Other projects in the works: giant nets, dropped from helicopters to trap speedboat smugglers. Electromagnetic sensors fitted into airborne drones to sniff out illegal tunnels. Shipping crates that send Mayday signals to federal agents if they're diverted from their intended destination, perhaps by smugglers or terrorists.

Some of these concepts will never make it past the lab. A plan to fry the electronics of fleeing cars with microwave beams generated excitement among Ms. Duong's team -- until someone pointed out the beams might fry nearby pacemakers, too.

"If we inadvertently cause someone to have a heart attack, that's a showstopper right there," Ms. Duong says, a tinge of regret in her voice.

Another disappointment: a new generation of sensors to detect motion, sound and vibration. They didn't work well in the snow and ice on the northern border.

They did fine in the Southwestern desert, however, so scientists there began sprinkling the sensor grid with alfalfa and rabbit chow to lure animals and record their movements. Eventually, they hope to program the sensors to distinguish between a deer and a drug smuggler.

The aggressive push for new technologies unnerves some law-enforcement veterans.

Don Reay, executive director of the Texas Border Sheriff's Coalition, still remembers a contraption he was persuaded to try years ago to stop speeding cars.

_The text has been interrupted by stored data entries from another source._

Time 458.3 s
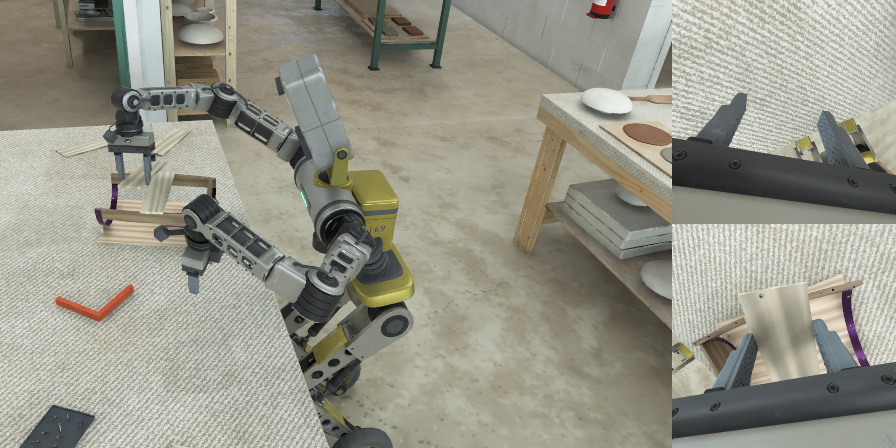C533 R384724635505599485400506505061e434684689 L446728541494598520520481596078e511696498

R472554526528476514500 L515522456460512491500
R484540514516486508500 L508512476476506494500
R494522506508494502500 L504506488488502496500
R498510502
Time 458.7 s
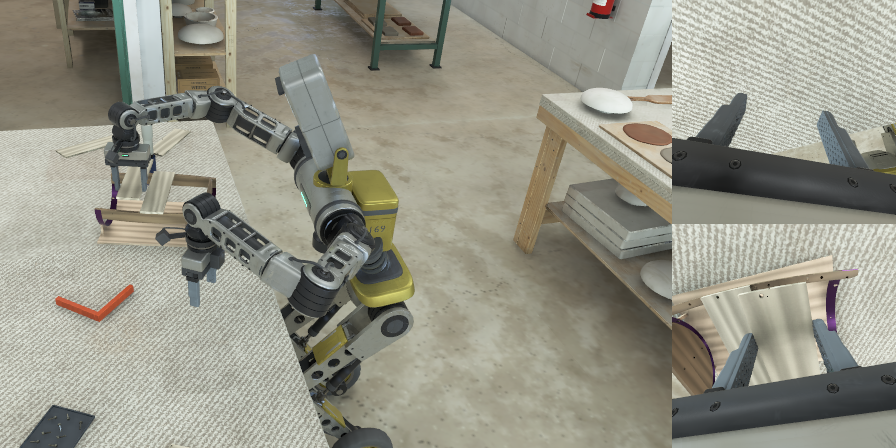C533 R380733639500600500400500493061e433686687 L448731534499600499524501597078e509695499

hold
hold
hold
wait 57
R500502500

It involved embedding steel posts under key roads. The posts were supposed to pop up at the press of a button, blocking a getaway. But the timing was often off. On occasion, the posts hit the undercarriage of a passing car. "We paid tort claims on that," Mr. Reay says. His first question about any razzle-dazzle device? "What kind of liability are we going to face?"

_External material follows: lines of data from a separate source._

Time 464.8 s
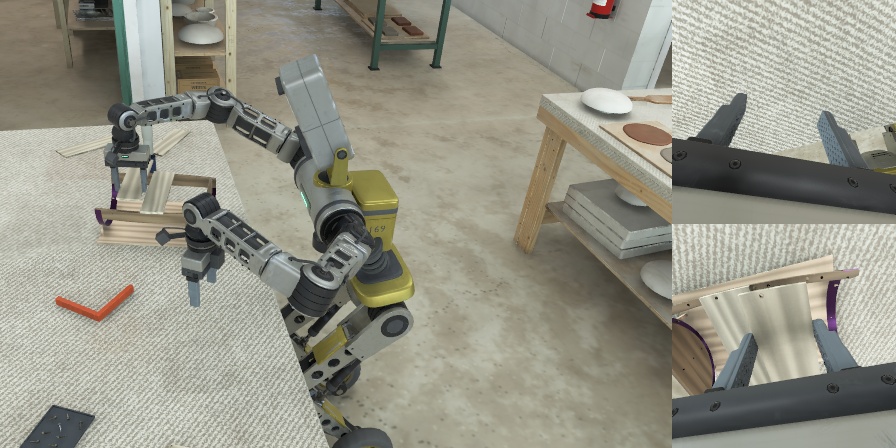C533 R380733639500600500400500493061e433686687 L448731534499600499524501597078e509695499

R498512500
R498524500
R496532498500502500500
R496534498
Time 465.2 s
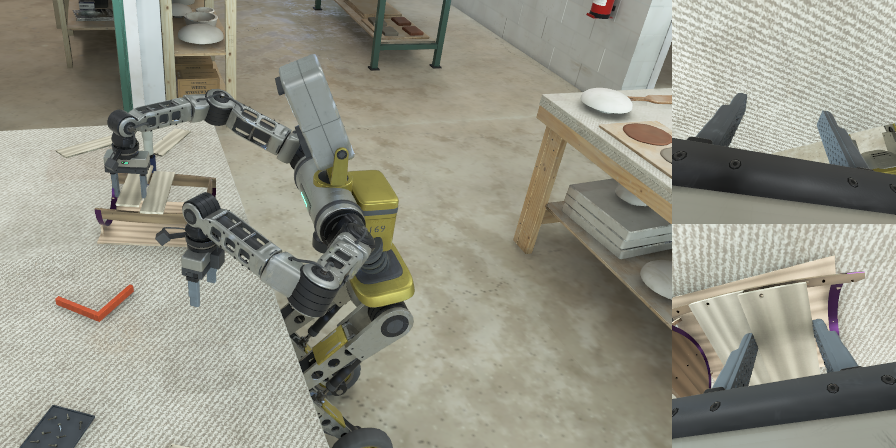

Also skeptical: T.J. Bonner, president of the union representing 16,500 Border Patrol agents. While technology can help, "in the final analysis," he says, "it's people who catch people."

Which is where the "puke ray" might come in handy.

Officially, it's a Light Emitting Diode Incapacitator, or LEDI, and no, it doesn't always make its targets vomit. But it does disorient them -- and can cause nausea -- with a strobe light that flashes in a pattern and spectrum the brain simply cannot process.

What's the best way to secure the U.S. border with Mexico?
"It's extremely uncomfortable," says Bob Lieberman, president of Intelligent Optical Systems Inc., the Torrance, Calif., firm that developed the device with grants and advice from Homeland Security.

Resembling a large flashlight, the LEDI works, night or day, at a range of up to 25 feet and is designed to make a belligerent suspect close his eyes just long enough for authorities to get the advantage. It will be field-tested this year by the Los Angeles County Sheriff's Department.

The puke ray and other gizmos-in-development are on display this week at a Homeland Security technology conference in Washington. Science-fiction author Greg Bear is hosting the event. On Monday, he and other writers led a workshop: "Science Fiction in the National Interest."

Ms. Duong says she counts on the futurists to help her team imagine the impossible.

As for Mr. Bear, he draws unexpected inspiration from the feds. He has been to these conferences with Homeland Security before and has seen devices that would work perfectly in his science fiction. "It turns out, the engineers are just as crazy as we are," Mr. Bear says. He plans to take notes.